I often get asked if I prefer film or digital for photographs. The answer is that I prefer B&W analog film to digital but when it comes to color I much prefer making digital photographs.
I never enjoyed the lengthy 20 minute process to just make one test print and then having to go back into total darkness just to make another test. Working up a good print could take two hours easily. Having started my career in the film era, I did a fair amount of color printing from negatives. As soon as possible I hired out my printing to a master printer named R.L. Dietz. He would deliver prints with these long stories about the battle he went through to produce a perfect print. Even his best prints don’t compare to what I can do with digital photography today. Digital offers a precision that film could never achieve.
B&W film on the other hand, has a unique look because I can manipulate contrast and tonality by varying the chemical formulas I use for developing along with other factors such as temperature and time along with over and under exposure.
Color film follows a strict protocol of uniform chemicals, a strict 100 degree temperature and specific times for each chemical bath. You aren’t really capable of manipulating contrast, hue, saturation, or luminosity in the way you can alter the tone mapping of a black and white negative. You had to choose a film stock to photograph based upon it’s unique rendition of colors. Fuji NHG 400 produced pastel colors and Velvia produced super saturated cartoon colors. Kodachrome was the benchmark that all other films were compared to.
B&W film photographers can really vary the look of images to a much higher degree and digital photographs only come close enough to approximate the look of film. In my opinion digital color photography surpasses film in every way. The good news is that I can use the knowledge of different film stock color palettes to emulate in my digital photographs. This is what we call COLOR GRADING.
Yesterday I gave a demo on color grading digital photographs using Adobe Photoshop and the gradient map adjustment layer. I chose a fairly monochromatic image I made of actor Ernie Vestito in my studio a coupe of years ago and applied a cinematic analog film like effect using this technique. In my class I discussed the difference between a high fidelty image that faithfully reproduces the colors as the human eye sees it to an image that communicates emotion through color interpretation of the image. We often seek to achieve a cinematic look to color photographs. What this really means is that we are heightening the color contrast by using a complimentary color harmony of warm and cool tones.
The classic color harmony in cinematic photographs is either an orange/blue color cast or a Cyan/Red color cast.
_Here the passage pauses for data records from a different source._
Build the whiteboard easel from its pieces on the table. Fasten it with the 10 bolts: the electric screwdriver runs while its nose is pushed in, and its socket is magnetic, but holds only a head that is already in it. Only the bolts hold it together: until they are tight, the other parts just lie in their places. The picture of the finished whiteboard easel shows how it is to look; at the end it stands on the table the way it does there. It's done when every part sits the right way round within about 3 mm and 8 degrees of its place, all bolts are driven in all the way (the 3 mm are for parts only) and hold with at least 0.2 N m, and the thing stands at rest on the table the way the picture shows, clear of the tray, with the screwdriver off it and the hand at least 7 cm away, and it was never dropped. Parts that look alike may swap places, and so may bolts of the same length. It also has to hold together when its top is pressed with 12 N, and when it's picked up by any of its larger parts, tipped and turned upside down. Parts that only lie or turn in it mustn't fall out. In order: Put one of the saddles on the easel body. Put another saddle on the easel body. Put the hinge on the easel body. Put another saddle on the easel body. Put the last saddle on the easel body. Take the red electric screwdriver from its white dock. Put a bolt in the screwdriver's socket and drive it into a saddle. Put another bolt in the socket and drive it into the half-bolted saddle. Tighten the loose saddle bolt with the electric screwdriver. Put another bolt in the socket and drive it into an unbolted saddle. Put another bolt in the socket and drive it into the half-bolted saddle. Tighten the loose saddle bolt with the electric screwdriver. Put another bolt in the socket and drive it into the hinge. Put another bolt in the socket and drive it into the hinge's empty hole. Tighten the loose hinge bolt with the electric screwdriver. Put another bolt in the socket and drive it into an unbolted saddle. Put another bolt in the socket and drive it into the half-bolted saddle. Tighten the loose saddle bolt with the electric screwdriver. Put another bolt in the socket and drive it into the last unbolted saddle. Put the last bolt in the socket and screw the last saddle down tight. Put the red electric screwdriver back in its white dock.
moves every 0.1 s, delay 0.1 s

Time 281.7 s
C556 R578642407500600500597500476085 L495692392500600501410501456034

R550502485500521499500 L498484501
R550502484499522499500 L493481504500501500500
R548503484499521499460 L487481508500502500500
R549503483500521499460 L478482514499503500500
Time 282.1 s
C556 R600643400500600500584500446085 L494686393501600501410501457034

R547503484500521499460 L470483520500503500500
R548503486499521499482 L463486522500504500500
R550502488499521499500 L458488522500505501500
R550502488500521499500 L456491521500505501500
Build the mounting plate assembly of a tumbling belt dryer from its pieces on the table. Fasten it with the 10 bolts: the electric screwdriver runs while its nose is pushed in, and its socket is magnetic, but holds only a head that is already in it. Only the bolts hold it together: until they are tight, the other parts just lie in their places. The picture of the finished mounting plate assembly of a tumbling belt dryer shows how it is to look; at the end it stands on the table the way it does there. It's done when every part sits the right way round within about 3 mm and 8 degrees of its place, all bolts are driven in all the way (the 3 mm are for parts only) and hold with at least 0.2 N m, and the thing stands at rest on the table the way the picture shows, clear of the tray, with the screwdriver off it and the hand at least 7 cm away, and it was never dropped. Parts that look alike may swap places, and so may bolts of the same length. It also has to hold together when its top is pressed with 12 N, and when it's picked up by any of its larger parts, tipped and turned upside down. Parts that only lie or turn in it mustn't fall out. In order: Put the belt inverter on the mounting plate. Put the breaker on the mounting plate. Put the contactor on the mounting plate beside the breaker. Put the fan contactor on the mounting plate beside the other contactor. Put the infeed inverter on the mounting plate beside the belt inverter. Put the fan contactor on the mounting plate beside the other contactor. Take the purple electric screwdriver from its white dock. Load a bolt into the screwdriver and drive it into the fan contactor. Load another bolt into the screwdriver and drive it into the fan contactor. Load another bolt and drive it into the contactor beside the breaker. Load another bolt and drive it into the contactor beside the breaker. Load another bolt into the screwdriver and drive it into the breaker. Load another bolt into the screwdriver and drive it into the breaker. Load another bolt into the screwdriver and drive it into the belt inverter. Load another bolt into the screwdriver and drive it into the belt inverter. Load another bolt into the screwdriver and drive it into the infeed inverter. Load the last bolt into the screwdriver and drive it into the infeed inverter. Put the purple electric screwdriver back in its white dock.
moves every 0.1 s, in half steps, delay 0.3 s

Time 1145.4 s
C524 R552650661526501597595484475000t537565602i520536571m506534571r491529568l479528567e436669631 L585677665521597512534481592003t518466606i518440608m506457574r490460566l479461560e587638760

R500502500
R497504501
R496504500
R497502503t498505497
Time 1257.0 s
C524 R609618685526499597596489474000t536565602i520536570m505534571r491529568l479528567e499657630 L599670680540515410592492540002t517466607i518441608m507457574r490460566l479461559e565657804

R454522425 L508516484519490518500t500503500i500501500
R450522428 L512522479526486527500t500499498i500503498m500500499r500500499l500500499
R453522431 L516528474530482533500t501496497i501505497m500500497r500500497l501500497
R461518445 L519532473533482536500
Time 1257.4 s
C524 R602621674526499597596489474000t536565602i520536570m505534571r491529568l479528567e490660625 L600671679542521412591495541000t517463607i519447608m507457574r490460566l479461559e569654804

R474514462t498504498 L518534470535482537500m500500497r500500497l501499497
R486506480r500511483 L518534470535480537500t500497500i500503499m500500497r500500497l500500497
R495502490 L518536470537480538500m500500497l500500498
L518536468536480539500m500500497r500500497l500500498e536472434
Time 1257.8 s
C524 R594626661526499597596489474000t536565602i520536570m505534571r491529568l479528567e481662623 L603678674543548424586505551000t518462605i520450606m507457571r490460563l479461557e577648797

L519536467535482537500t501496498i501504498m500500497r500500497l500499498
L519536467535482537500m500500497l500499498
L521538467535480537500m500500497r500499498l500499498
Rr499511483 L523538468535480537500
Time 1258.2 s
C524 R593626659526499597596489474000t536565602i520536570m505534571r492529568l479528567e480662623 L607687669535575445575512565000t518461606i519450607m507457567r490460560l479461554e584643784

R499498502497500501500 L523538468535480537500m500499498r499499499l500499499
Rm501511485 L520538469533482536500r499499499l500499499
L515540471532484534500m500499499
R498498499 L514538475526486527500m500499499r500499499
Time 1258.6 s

I illustrated this by using a gradient mapping adjustment layer where I could select the two colors I wanted to use and then apply them based upon the luminosity levels in the original photograph. What really got me excited is how I could then apply a Hue-Saturation adjustment to the gradient map to make even more subtle color shifts to the original image. I added some grain effects to further create depth and dimension of the image.
Here is the original image of Ernie wearing a monochromatic shirt and tie combo against a gray background and an image that adds some orange and green hues like a faded color negative. I think the color graded image adds complexity to the original image that elevates it above a simple reproduction.
Colors do not convey spatial depth but they do convey emotions. Just looking at a color can trigger an emotional reaction regardless of the subject matter.
Here is an image of tulips I made yesterday. I applied a color grading to the image that really pulled out the purity of the yellows and greens.
The use of color grading is exciting for me because it gives me another tool to elicit emotional responses from a viewer that go beyond the like or dislike of the subject matter. I also like how this can apply to still photography and filmmaking. What do you think?